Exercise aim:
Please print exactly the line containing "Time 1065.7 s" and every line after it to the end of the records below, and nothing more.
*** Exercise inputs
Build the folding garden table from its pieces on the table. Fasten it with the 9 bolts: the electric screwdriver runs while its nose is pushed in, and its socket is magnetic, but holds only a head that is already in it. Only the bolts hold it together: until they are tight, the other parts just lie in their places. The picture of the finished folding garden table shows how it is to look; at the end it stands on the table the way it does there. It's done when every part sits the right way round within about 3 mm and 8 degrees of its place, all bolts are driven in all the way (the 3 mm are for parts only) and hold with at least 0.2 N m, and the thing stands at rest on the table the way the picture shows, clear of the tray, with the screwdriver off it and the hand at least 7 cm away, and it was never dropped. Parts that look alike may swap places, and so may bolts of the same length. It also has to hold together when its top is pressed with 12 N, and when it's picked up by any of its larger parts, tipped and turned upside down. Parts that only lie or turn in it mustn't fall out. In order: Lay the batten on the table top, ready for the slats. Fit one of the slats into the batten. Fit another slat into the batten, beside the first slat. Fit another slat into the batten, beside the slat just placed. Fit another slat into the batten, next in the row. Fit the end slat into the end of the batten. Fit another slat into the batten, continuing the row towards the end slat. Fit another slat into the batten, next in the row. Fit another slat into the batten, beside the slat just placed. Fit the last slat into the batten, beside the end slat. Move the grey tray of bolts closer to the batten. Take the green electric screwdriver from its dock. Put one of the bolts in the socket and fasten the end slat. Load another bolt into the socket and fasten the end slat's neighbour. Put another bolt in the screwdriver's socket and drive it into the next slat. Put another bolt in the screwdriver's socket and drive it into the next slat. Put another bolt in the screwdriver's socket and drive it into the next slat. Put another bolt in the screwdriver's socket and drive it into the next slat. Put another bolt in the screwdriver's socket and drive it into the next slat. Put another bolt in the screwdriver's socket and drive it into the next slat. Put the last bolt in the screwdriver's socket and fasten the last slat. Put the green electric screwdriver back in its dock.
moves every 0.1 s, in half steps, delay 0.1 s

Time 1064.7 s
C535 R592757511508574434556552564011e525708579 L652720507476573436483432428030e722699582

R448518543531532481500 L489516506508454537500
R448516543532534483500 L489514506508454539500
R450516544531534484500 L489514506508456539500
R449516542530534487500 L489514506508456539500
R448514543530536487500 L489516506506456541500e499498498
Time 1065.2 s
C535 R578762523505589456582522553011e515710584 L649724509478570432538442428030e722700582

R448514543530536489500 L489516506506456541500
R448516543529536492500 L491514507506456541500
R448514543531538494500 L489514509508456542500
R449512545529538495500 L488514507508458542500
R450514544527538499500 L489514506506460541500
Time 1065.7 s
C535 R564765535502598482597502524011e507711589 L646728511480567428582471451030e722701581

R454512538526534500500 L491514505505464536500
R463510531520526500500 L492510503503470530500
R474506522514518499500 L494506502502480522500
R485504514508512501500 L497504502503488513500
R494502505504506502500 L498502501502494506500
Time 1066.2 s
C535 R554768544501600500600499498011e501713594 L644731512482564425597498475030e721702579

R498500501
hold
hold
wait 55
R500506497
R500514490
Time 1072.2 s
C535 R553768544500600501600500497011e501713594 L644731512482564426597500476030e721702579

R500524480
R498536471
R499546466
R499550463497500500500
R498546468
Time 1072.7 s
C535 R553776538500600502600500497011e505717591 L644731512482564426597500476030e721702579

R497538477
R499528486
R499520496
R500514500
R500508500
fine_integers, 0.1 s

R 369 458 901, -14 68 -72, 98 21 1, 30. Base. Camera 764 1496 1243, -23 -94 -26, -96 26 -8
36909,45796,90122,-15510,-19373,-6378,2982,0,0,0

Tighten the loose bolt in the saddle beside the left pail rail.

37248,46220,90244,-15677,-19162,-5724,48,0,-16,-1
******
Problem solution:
Time 1065.7 s
C535 R564765535502598482597502524011e507711589 L646728511480567428582471451030e722701581

R454512538526534500500 L491514505505464536500
R463510531520526500500 L492510503503470530500
R474506522514518499500 L494506502502480522500
R485504514508512501500 L497504502503488513500
R494502505504506502500 L498502501502494506500
Time 1066.2 s
C535 R554768544501600500600499498011e501713594 L644731512482564425597498475030e721702579

R498500501
hold
hold
wait 55
R500506497
R500514490
Time 1072.2 s
C535 R553768544500600501600500497011e501713594 L644731512482564426597500476030e721702579

R500524480
R498536471
R499546466
R499550463497500500500
R498546468
Time 1072.7 s
C535 R553776538500600502600500497011e505717591 L644731512482564426597500476030e721702579

R497538477
R499528486
R499520496
R500514500
R500508500
fine_integers, 0.1 s

R 369 458 901, -14 68 -72, 98 21 1, 30. Base. Camera 764 1496 1243, -23 -94 -26, -96 26 -8
36909,45796,90122,-15510,-19373,-6378,2982,0,0,0

Tighten the loose bolt in the saddle beside the left pail rail.

37248,46220,90244,-15677,-19162,-5724,48,0,-16,-1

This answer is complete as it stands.